Весь день Глафире не сиделось на месте. Она и не заметила, что верный лопоухий рыцарь не показывает плоского носика, даже не прибежала к нему вечером, чтобы поболтать, отдыхая, и в очередной раз поучиться хитрой науке самовнушения. Ей нынче не до него: к вечеру следовало хорошенько начистить горницу для приема сватов. От счастливых мечтаний лишь однажды отвлекла Елизавета Николаевна, некстати позвавшая перебирать старые платья и разразившаяся воспоминаниями про молодость, про любовь с Веньямином Алексеичем, про частые глупые слезы.
– Вы, Гланюшка, смотрите не на лицо, а на руки, – напутствовала старая княгиня неопытную в любовных делах горничную. – Если работящий, то пусть хоть косой, хоть рябой… хоть китаец, – обронила и искоса посмотрела на Глафиру – не насторожится ли. Но нет, намеки счастливо пролетели мимо овеянной радостным предвкушением золотоволосой головки. Тогда пожилая дама продолжила уже настойчивее: – Это в ваши нежные годочки кажется, что свадьба – конец. Увы и ах! Свадьба – это только начало. Спросите хоть у своей матушки, легко ли одной детей поднимать? А инакость – она ведь бывает и к добру. Привитые от разных деревьев ростки сильнее и плодовитее. А цветы красивее и сочнее.

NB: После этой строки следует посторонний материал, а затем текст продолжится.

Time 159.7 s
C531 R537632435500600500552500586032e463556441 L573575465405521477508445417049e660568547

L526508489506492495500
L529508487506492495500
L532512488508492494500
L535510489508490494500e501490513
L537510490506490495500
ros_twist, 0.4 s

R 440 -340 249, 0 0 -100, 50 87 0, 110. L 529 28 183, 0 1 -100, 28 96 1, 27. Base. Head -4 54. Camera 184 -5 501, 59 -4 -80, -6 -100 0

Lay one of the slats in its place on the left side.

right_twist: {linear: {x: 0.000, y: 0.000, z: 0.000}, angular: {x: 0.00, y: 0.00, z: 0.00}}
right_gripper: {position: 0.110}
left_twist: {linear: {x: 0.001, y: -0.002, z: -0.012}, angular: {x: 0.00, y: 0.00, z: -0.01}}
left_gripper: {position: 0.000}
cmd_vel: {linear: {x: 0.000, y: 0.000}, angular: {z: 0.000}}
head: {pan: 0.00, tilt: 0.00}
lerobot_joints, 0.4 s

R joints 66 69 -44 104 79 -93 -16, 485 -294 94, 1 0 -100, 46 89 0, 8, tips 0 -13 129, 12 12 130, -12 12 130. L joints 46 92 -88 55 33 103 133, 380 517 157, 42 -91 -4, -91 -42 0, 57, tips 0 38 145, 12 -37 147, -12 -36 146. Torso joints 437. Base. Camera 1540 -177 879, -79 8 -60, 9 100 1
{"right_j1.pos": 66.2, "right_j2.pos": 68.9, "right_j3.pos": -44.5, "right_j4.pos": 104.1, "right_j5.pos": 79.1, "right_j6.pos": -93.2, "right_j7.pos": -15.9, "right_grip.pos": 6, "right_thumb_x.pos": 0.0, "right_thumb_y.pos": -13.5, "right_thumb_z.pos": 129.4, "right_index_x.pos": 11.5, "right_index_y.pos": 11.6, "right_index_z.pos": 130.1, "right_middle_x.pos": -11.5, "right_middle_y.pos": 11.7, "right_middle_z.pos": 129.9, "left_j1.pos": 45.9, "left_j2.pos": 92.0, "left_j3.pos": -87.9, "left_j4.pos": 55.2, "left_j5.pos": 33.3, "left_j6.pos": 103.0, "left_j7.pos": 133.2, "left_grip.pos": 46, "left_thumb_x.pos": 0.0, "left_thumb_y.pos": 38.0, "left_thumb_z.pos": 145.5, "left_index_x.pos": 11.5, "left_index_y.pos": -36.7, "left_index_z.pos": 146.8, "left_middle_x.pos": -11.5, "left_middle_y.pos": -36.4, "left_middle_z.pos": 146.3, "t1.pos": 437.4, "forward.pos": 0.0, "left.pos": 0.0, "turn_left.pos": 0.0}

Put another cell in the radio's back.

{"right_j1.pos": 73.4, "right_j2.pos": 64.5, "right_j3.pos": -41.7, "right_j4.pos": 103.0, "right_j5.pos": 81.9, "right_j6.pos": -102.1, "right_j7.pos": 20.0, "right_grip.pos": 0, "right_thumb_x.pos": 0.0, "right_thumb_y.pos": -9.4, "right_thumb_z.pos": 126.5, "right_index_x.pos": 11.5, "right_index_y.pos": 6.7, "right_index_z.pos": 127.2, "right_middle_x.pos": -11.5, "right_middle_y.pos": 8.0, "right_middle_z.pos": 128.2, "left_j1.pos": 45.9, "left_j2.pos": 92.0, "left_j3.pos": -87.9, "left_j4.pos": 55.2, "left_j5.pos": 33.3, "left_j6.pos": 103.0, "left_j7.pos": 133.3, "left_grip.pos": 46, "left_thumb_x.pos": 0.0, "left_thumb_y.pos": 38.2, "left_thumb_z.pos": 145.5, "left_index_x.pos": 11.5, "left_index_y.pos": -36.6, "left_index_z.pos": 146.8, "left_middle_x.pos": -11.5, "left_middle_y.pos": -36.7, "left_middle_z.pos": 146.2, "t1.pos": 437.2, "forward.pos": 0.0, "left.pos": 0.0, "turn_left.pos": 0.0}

– Это платье в чистку отдать пора, Елизавета Николаевна.
Оказывается, занятая праздничными думками Глафира ее вовсе не слушала. Княгиня вздохнула и отдала ей незаслуженно пострадавшее во время обеда платье.
Вечером Глаша бежала домой вприпрыжку, растрепав пшеничную косу и запылив подол. Маменька еще не вернулась с фермы, значит, прибираться придется одной. Сначала поставила блины, наскоро затопила печку: пусть прогреется к приходу сватов, хотя на улице еще не те морозы, чтобы дрова попусту тратить. В горнице и без ненужных хлопот царил порядок, но она на всякий случай поправила застеленные овчиной лавки, смахнула пыль со старинного резного сундука, поменяла накрахмаленные кружевные салфетки на столе. В окно, выходящее на улицу, тихонько поскреблись.
– Глань, выдь на минутку, – позвал Сеня.